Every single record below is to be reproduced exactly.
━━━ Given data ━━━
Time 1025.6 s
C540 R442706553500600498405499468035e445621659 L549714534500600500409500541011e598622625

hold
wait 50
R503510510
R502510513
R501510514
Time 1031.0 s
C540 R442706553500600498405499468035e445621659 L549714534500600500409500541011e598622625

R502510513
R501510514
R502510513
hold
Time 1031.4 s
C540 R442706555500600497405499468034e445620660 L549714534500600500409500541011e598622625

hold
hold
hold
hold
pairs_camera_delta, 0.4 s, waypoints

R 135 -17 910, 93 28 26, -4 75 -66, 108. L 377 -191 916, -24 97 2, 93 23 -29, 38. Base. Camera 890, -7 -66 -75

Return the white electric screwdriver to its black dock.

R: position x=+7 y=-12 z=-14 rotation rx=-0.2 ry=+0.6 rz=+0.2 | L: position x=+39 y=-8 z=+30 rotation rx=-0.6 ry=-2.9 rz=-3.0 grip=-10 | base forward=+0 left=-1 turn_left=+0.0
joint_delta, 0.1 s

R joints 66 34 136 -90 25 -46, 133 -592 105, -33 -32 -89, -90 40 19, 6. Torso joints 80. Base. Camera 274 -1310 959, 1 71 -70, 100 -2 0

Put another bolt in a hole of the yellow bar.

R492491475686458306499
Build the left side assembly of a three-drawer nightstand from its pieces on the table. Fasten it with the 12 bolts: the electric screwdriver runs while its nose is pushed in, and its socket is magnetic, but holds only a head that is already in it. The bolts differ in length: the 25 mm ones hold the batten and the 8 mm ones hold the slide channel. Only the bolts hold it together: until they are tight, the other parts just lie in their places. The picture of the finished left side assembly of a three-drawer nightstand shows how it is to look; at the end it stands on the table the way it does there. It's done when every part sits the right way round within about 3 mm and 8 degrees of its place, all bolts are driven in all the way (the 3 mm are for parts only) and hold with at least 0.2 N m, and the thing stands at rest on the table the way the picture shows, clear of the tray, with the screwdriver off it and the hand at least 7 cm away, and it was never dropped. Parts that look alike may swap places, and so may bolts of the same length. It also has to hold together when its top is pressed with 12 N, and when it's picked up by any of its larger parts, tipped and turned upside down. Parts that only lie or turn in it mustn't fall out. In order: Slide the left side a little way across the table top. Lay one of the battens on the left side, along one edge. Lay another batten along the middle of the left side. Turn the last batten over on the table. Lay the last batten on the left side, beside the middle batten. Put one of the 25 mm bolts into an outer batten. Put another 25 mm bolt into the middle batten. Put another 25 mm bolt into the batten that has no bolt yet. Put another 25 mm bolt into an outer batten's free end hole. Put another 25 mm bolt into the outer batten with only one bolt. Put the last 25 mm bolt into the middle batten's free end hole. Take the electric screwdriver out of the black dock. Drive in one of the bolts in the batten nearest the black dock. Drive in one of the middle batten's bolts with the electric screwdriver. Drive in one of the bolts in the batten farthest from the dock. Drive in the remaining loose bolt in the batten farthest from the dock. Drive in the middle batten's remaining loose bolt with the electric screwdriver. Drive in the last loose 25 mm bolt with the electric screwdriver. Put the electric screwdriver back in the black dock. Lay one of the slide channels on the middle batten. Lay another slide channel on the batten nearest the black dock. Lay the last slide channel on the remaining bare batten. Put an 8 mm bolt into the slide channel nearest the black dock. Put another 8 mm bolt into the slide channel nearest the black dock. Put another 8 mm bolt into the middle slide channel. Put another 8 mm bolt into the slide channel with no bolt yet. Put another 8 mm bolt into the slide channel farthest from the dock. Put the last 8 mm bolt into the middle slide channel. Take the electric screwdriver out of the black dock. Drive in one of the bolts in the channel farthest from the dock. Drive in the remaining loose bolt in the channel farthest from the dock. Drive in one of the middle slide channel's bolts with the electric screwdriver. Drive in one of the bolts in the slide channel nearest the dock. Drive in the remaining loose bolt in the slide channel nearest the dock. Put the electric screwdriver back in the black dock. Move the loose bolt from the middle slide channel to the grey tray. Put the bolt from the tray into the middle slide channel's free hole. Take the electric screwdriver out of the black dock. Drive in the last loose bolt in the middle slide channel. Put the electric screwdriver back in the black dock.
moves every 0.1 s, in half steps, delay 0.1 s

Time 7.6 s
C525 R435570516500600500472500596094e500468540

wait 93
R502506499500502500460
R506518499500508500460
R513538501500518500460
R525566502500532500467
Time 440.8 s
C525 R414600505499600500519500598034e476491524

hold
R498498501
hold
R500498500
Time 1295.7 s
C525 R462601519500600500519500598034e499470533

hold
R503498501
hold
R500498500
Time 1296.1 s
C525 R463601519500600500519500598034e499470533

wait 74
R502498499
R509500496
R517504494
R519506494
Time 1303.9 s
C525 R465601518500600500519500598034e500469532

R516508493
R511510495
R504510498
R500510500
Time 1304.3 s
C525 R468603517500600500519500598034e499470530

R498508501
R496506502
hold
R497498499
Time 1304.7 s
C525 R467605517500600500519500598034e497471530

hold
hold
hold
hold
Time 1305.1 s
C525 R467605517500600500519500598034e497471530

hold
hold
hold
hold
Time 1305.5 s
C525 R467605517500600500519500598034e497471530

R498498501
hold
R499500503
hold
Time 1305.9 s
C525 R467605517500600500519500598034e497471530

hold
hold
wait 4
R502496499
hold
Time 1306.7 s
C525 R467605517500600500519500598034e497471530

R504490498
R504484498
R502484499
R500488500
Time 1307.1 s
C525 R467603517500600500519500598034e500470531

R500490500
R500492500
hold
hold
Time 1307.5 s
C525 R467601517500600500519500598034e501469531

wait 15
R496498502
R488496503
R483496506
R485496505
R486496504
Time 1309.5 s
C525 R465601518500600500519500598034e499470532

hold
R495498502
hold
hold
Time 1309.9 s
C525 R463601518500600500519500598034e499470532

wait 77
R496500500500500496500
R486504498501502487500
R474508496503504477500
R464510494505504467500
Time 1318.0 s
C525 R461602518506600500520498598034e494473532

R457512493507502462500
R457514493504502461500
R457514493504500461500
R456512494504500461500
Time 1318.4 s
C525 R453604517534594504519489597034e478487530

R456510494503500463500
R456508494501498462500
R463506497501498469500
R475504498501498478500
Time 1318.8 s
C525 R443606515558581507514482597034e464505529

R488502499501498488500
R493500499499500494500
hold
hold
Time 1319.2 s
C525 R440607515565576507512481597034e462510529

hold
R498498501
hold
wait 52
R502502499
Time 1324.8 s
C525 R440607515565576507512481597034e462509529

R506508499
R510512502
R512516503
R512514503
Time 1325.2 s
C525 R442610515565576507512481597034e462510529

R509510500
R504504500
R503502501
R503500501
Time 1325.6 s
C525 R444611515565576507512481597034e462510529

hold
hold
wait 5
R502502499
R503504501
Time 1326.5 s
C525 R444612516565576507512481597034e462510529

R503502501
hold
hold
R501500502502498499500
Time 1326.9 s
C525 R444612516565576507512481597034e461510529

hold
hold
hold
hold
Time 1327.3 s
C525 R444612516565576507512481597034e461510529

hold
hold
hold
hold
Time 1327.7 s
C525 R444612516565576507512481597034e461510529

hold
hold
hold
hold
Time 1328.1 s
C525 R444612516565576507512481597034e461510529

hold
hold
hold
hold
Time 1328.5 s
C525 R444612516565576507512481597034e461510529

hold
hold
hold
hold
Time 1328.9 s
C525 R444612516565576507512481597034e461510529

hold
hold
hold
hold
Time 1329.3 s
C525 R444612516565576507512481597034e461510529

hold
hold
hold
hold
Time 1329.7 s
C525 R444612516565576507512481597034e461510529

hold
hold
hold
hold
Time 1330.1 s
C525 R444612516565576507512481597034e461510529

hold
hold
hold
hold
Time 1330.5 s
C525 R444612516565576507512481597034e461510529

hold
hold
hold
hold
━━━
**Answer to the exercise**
Time 1025.6 s
C540 R442706553500600498405499468035e445621659 L549714534500600500409500541011e598622625

hold
wait 50
R503510510
R502510513
R501510514
Time 1031.0 s
C540 R442706553500600498405499468035e445621659 L549714534500600500409500541011e598622625

R502510513
R501510514
R502510513
hold
Time 1031.4 s
C540 R442706555500600497405499468034e445620660 L549714534500600500409500541011e598622625

hold
hold
hold
hold
pairs_camera_delta, 0.4 s, waypoints

R 135 -17 910, 93 28 26, -4 75 -66, 108. L 377 -191 916, -24 97 2, 93 23 -29, 38. Base. Camera 890, -7 -66 -75

Return the white electric screwdriver to its black dock.

R: position x=+7 y=-12 z=-14 rotation rx=-0.2 ry=+0.6 rz=+0.2 | L: position x=+39 y=-8 z=+30 rotation rx=-0.6 ry=-2.9 rz=-3.0 grip=-10 | base forward=+0 left=-1 turn_left=+0.0
joint_delta, 0.1 s

R joints 66 34 136 -90 25 -46, 133 -592 105, -33 -32 -89, -90 40 19, 6. Torso joints 80. Base. Camera 274 -1310 959, 1 71 -70, 100 -2 0

Put another bolt in a hole of the yellow bar.

R492491475686458306499
Build the left side assembly of a three-drawer nightstand from its pieces on the table. Fasten it with the 12 bolts: the electric screwdriver runs while its nose is pushed in, and its socket is magnetic, but holds only a head that is already in it. The bolts differ in length: the 25 mm ones hold the batten and the 8 mm ones hold the slide channel. Only the bolts hold it together: until they are tight, the other parts just lie in their places. The picture of the finished left side assembly of a three-drawer nightstand shows how it is to look; at the end it stands on the table the way it does there. It's done when every part sits the right way round within about 3 mm and 8 degrees of its place, all bolts are driven in all the way (the 3 mm are for parts only) and hold with at least 0.2 N m, and the thing stands at rest on the table the way the picture shows, clear of the tray, with the screwdriver off it and the hand at least 7 cm away, and it was never dropped. Parts that look alike may swap places, and so may bolts of the same length. It also has to hold together when its top is pressed with 12 N, and when it's picked up by any of its larger parts, tipped and turned upside down. Parts that only lie or turn in it mustn't fall out. In order: Slide the left side a little way across the table top. Lay one of the battens on the left side, along one edge. Lay another batten along the middle of the left side. Turn the last batten over on the table. Lay the last batten on the left side, beside the middle batten. Put one of the 25 mm bolts into an outer batten. Put another 25 mm bolt into the middle batten. Put another 25 mm bolt into the batten that has no bolt yet. Put another 25 mm bolt into an outer batten's free end hole. Put another 25 mm bolt into the outer batten with only one bolt. Put the last 25 mm bolt into the middle batten's free end hole. Take the electric screwdriver out of the black dock. Drive in one of the bolts in the batten nearest the black dock. Drive in one of the middle batten's bolts with the electric screwdriver. Drive in one of the bolts in the batten farthest from the dock. Drive in the remaining loose bolt in the batten farthest from the dock. Drive in the middle batten's remaining loose bolt with the electric screwdriver. Drive in the last loose 25 mm bolt with the electric screwdriver. Put the electric screwdriver back in the black dock. Lay one of the slide channels on the middle batten. Lay another slide channel on the batten nearest the black dock. Lay the last slide channel on the remaining bare batten. Put an 8 mm bolt into the slide channel nearest the black dock. Put another 8 mm bolt into the slide channel nearest the black dock. Put another 8 mm bolt into the middle slide channel. Put another 8 mm bolt into the slide channel with no bolt yet. Put another 8 mm bolt into the slide channel farthest from the dock. Put the last 8 mm bolt into the middle slide channel. Take the electric screwdriver out of the black dock. Drive in one of the bolts in the channel farthest from the dock. Drive in the remaining loose bolt in the channel farthest from the dock. Drive in one of the middle slide channel's bolts with the electric screwdriver. Drive in one of the bolts in the slide channel nearest the dock. Drive in the remaining loose bolt in the slide channel nearest the dock. Put the electric screwdriver back in the black dock. Move the loose bolt from the middle slide channel to the grey tray. Put the bolt from the tray into the middle slide channel's free hole. Take the electric screwdriver out of the black dock. Drive in the last loose bolt in the middle slide channel. Put the electric screwdriver back in the black dock.
moves every 0.1 s, in half steps, delay 0.1 s

Time 7.6 s
C525 R435570516500600500472500596094e500468540

wait 93
R502506499500502500460
R506518499500508500460
R513538501500518500460
R525566502500532500467
Time 440.8 s
C525 R414600505499600500519500598034e476491524

hold
R498498501
hold
R500498500
Time 1295.7 s
C525 R462601519500600500519500598034e499470533

hold
R503498501
hold
R500498500
Time 1296.1 s
C525 R463601519500600500519500598034e499470533

wait 74
R502498499
R509500496
R517504494
R519506494
Time 1303.9 s
C525 R465601518500600500519500598034e500469532

R516508493
R511510495
R504510498
R500510500
Time 1304.3 s
C525 R468603517500600500519500598034e499470530

R498508501
R496506502
hold
R497498499
Time 1304.7 s
C525 R467605517500600500519500598034e497471530

hold
hold
hold
hold
Time 1305.1 s
C525 R467605517500600500519500598034e497471530

hold
hold
hold
hold
Time 1305.5 s
C525 R467605517500600500519500598034e497471530

R498498501
hold
R499500503
hold
Time 1305.9 s
C525 R467605517500600500519500598034e497471530

hold
hold
wait 4
R502496499
hold
Time 1306.7 s
C525 R467605517500600500519500598034e497471530

R504490498
R504484498
R502484499
R500488500
Time 1307.1 s
C525 R467603517500600500519500598034e500470531

R500490500
R500492500
hold
hold
Time 1307.5 s
C525 R467601517500600500519500598034e501469531

wait 15
R496498502
R488496503
R483496506
R485496505
R486496504
Time 1309.5 s
C525 R465601518500600500519500598034e499470532

hold
R495498502
hold
hold
Time 1309.9 s
C525 R463601518500600500519500598034e499470532

wait 77
R496500500500500496500
R486504498501502487500
R474508496503504477500
R464510494505504467500
Time 1318.0 s
C525 R461602518506600500520498598034e494473532

R457512493507502462500
R457514493504502461500
R457514493504500461500
R456512494504500461500
Time 1318.4 s
C525 R453604517534594504519489597034e478487530

R456510494503500463500
R456508494501498462500
R463506497501498469500
R475504498501498478500
Time 1318.8 s
C525 R443606515558581507514482597034e464505529

R488502499501498488500
R493500499499500494500
hold
hold
Time 1319.2 s
C525 R440607515565576507512481597034e462510529

hold
R498498501
hold
wait 52
R502502499
Time 1324.8 s
C525 R440607515565576507512481597034e462509529

R506508499
R510512502
R512516503
R512514503
Time 1325.2 s
C525 R442610515565576507512481597034e462510529

R509510500
R504504500
R503502501
R503500501
Time 1325.6 s
C525 R444611515565576507512481597034e462510529

hold
hold
wait 5
R502502499
R503504501
Time 1326.5 s
C525 R444612516565576507512481597034e462510529

R503502501
hold
hold
R501500502502498499500
Time 1326.9 s
C525 R444612516565576507512481597034e461510529

hold
hold
hold
hold
Time 1327.3 s
C525 R444612516565576507512481597034e461510529

hold
hold
hold
hold
Time 1327.7 s
C525 R444612516565576507512481597034e461510529

hold
hold
hold
hold
Time 1328.1 s
C525 R444612516565576507512481597034e461510529

hold
hold
hold
hold
Time 1328.5 s
C525 R444612516565576507512481597034e461510529

hold
hold
hold
hold
Time 1328.9 s
C525 R444612516565576507512481597034e461510529

hold
hold
hold
hold
Time 1329.3 s
C525 R444612516565576507512481597034e461510529

hold
hold
hold
hold
Time 1329.7 s
C525 R444612516565576507512481597034e461510529

hold
hold
hold
hold
Time 1330.1 s
C525 R444612516565576507512481597034e461510529

hold
hold
hold
hold
Time 1330.5 s
C525 R444612516565576507512481597034e461510529

hold
hold
hold
hold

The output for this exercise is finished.